Each segment is a directory seg_{id}/ containing:

seg_{id}/
β”œβ”€β”€ postings.bin    β€” concatenated VByte-encoded postings lists
β”œβ”€β”€ terms.fst       β€” FST mapping term_str β†’ (term_id: u32, offset: u64, doc_freq: u32)
β”œβ”€β”€ doclens.bin     β€” u32[] doc lengths, indexed by segment-local doc_id
β”œβ”€β”€ docmeta.bin     β€” 28-byte fixed-size records per doc (see below)
β”œβ”€β”€ docurls.bin     β€” variable-length URL strings (referenced by docmeta)
β”œβ”€β”€ maxscores.bin   β€” f32[] per-term WAND upper bounds, indexed by term_id
└── meta.json       β€” segment statistics + merge generation

Postings entry (per term in postings.bin):

[doc_freq: VByte][doc_id_gapβ‚€: VByte][tfβ‚€: VByte][doc_id_gap₁: VByte][tf₁: VByte]...
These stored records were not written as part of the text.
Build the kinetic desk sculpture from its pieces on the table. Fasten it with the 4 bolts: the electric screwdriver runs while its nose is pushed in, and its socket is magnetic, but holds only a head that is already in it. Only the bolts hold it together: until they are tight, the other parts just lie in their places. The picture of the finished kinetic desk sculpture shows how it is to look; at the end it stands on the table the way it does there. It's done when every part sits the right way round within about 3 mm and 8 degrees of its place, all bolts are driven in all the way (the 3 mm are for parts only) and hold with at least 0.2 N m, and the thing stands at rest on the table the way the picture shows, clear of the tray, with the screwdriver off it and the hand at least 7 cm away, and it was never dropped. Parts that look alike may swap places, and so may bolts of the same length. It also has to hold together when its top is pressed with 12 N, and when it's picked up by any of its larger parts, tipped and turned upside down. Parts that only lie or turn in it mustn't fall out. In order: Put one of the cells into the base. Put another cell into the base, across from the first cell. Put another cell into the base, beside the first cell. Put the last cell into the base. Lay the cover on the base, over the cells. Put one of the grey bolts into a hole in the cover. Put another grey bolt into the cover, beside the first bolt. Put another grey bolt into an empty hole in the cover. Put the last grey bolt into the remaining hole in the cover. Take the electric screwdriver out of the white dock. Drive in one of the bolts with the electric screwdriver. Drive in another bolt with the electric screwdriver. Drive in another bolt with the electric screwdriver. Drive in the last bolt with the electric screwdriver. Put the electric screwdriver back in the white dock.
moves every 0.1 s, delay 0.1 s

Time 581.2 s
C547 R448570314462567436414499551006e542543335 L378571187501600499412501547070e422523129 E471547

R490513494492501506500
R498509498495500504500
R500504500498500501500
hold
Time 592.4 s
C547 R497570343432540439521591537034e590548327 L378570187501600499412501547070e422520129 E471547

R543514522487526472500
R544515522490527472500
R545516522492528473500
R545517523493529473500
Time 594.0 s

DocMeta record (28 bytes, fixed):

offset  size  field
0       8     url_offset      β€” byte offset into docurls.bin
8       2     url_len         β€” URL length in bytes
10      8     crawl_ts        β€” Unix timestamp of crawl (seconds)
18      8     content_hash    β€” xxHash64 of raw text
26      2     lang_id         β€” language code (ISO 639-1 mapped to u16)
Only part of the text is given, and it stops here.